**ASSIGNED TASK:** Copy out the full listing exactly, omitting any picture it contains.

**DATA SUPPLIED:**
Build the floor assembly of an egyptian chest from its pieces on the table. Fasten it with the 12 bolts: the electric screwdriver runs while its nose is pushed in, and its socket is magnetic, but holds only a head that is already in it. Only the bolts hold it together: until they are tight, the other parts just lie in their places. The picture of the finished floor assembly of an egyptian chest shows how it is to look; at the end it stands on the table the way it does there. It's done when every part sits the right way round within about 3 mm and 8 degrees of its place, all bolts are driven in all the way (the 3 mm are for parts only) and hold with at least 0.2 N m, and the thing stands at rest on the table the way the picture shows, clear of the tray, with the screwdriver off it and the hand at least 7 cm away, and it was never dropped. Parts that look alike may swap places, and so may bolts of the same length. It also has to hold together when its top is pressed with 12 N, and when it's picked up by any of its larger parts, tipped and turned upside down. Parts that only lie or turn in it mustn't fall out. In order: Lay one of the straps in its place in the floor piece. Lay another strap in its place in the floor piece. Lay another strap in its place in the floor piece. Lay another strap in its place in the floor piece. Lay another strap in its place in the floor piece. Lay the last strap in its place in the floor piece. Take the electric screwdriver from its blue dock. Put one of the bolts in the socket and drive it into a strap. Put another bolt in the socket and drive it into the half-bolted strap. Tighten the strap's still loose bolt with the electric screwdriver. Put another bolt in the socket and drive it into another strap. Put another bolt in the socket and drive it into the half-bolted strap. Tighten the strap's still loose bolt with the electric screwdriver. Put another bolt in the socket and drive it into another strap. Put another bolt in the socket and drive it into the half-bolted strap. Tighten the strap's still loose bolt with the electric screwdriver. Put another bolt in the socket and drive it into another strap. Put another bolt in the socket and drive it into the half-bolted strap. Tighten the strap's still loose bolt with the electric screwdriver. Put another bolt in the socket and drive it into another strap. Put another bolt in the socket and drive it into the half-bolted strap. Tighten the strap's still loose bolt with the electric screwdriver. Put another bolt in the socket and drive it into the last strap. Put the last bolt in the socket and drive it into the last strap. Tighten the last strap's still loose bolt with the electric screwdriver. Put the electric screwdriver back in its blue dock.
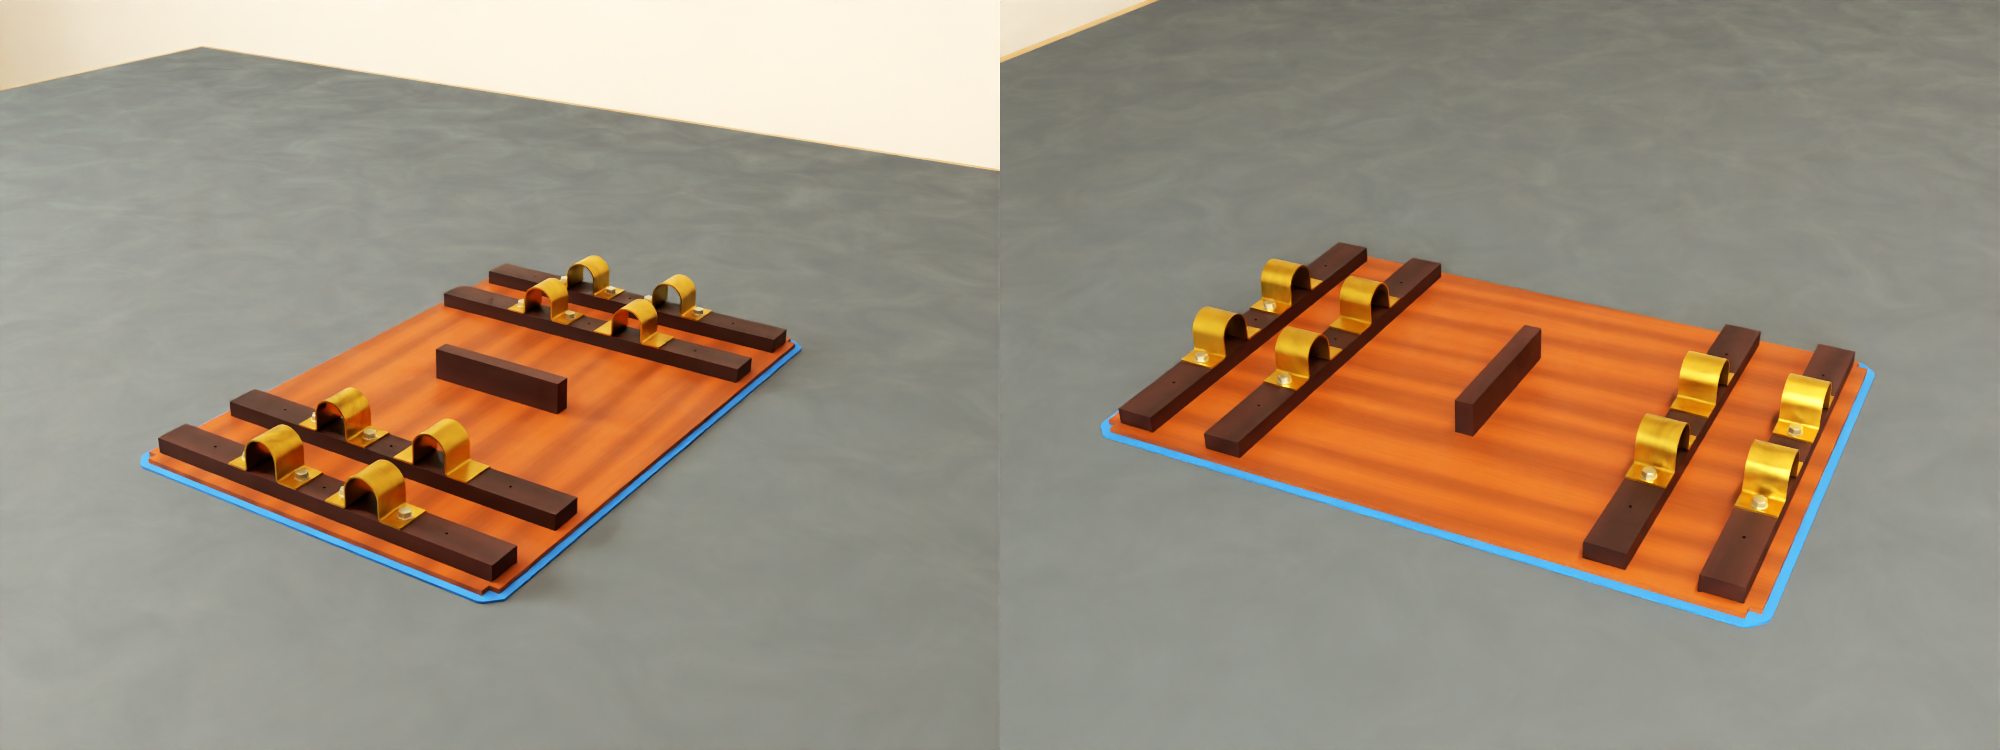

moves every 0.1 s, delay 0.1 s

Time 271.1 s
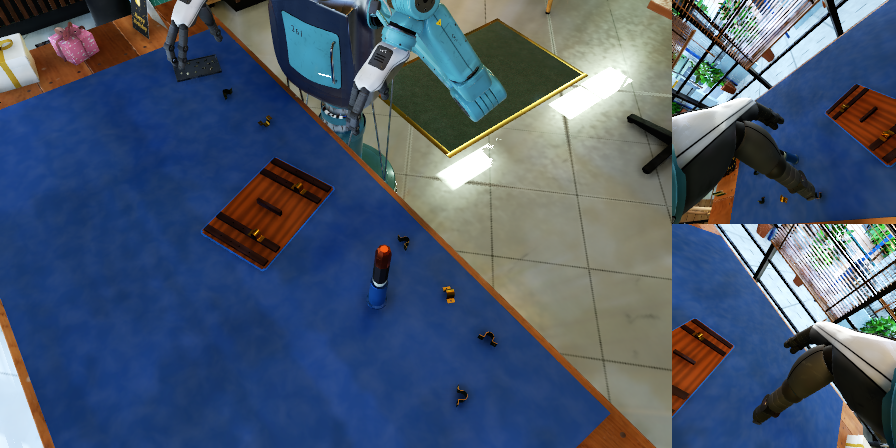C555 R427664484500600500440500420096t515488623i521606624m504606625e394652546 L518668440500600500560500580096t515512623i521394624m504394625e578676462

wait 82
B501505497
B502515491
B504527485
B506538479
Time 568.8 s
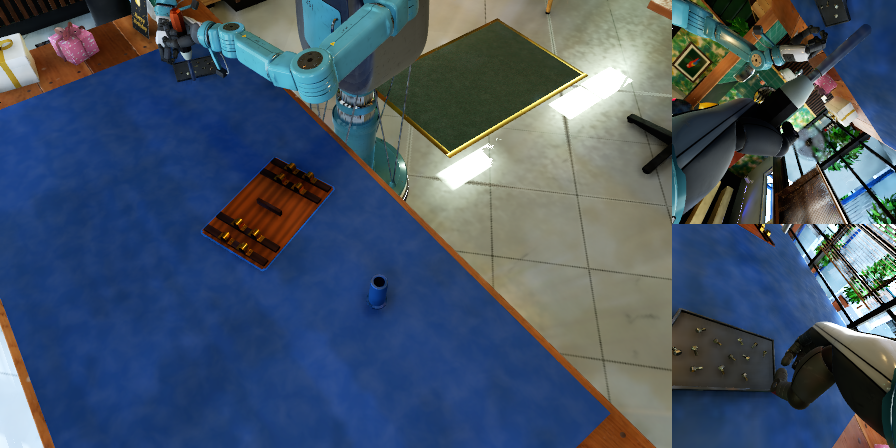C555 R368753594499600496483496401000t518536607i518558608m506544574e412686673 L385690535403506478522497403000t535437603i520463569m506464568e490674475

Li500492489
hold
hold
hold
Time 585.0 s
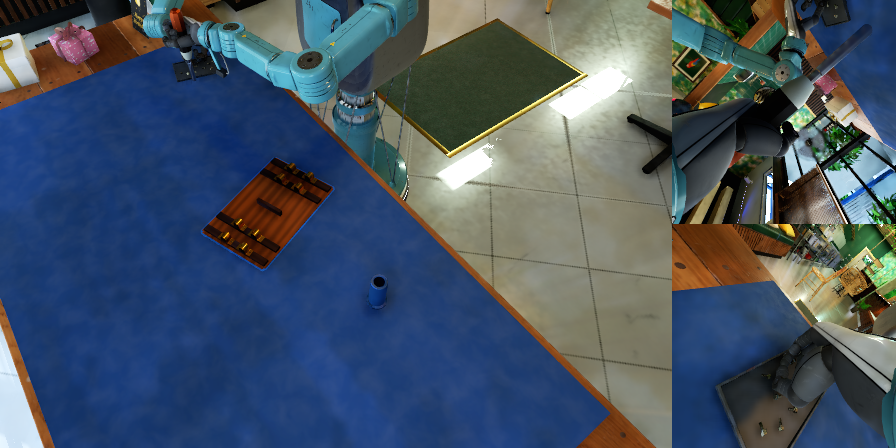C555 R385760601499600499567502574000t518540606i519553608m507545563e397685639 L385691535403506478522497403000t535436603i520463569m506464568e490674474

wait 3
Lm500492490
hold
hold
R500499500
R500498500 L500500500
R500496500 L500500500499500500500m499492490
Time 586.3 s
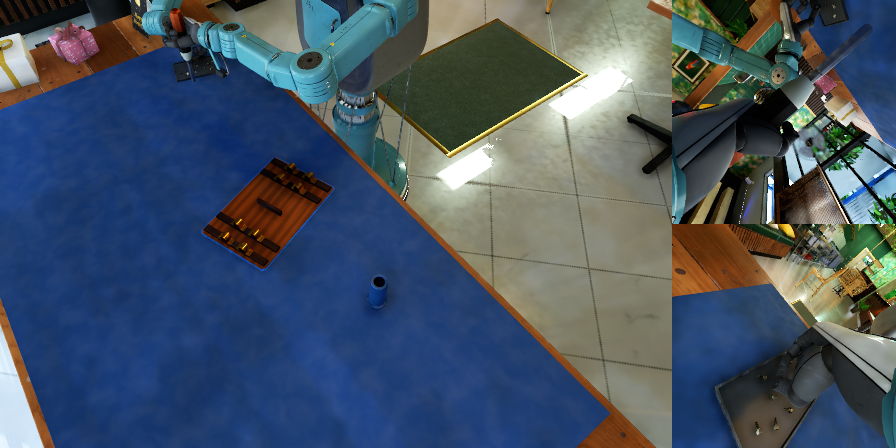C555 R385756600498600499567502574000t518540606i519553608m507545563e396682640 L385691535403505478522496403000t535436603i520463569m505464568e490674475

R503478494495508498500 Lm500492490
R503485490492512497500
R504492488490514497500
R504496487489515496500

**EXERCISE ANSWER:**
Build the floor assembly of an egyptian chest from its pieces on the table. Fasten it with the 12 bolts: the electric screwdriver runs while its nose is pushed in, and its socket is magnetic, but holds only a head that is already in it. Only the bolts hold it together: until they are tight, the other parts just lie in their places. The picture of the finished floor assembly of an egyptian chest shows how it is to look; at the end it stands on the table the way it does there. It's done when every part sits the right way round within about 3 mm and 8 degrees of its place, all bolts are driven in all the way (the 3 mm are for parts only) and hold with at least 0.2 N m, and the thing stands at rest on the table the way the picture shows, clear of the tray, with the screwdriver off it and the hand at least 7 cm away, and it was never dropped. Parts that look alike may swap places, and so may bolts of the same length. It also has to hold together when its top is pressed with 12 N, and when it's picked up by any of its larger parts, tipped and turned upside down. Parts that only lie or turn in it mustn't fall out. In order: Lay one of the straps in its place in the floor piece. Lay another strap in its place in the floor piece. Lay another strap in its place in the floor piece. Lay another strap in its place in the floor piece. Lay another strap in its place in the floor piece. Lay the last strap in its place in the floor piece. Take the electric screwdriver from its blue dock. Put one of the bolts in the socket and drive it into a strap. Put another bolt in the socket and drive it into the half-bolted strap. Tighten the strap's still loose bolt with the electric screwdriver. Put another bolt in the socket and drive it into another strap. Put another bolt in the socket and drive it into the half-bolted strap. Tighten the strap's still loose bolt with the electric screwdriver. Put another bolt in the socket and drive it into another strap. Put another bolt in the socket and drive it into the half-bolted strap. Tighten the strap's still loose bolt with the electric screwdriver. Put another bolt in the socket and drive it into another strap. Put another bolt in the socket and drive it into the half-bolted strap. Tighten the strap's still loose bolt with the electric screwdriver. Put another bolt in the socket and drive it into another strap. Put another bolt in the socket and drive it into the half-bolted strap. Tighten the strap's still loose bolt with the electric screwdriver. Put another bolt in the socket and drive it into the last strap. Put the last bolt in the socket and drive it into the last strap. Tighten the last strap's still loose bolt with the electric screwdriver. Put the electric screwdriver back in its blue dock.

moves every 0.1 s, delay 0.1 s

Time 271.1 s
C555 R427664484500600500440500420096t515488623i521606624m504606625e394652546 L518668440500600500560500580096t515512623i521394624m504394625e578676462

wait 82
B501505497
B502515491
B504527485
B506538479
Time 568.8 s
C555 R368753594499600496483496401000t518536607i518558608m506544574e412686673 L385690535403506478522497403000t535437603i520463569m506464568e490674475

Li500492489
hold
hold
hold
Time 585.0 s
C555 R385760601499600499567502574000t518540606i519553608m507545563e397685639 L385691535403506478522497403000t535436603i520463569m506464568e490674474

wait 3
Lm500492490
hold
hold
R500499500
R500498500 L500500500
R500496500 L500500500499500500500m499492490
Time 586.3 s
C555 R385756600498600499567502574000t518540606i519553608m507545563e396682640 L385691535403505478522496403000t535436603i520463569m505464568e490674475

R503478494495508498500 Lm500492490
R503485490492512497500
R504492488490514497500
R504496487489515496500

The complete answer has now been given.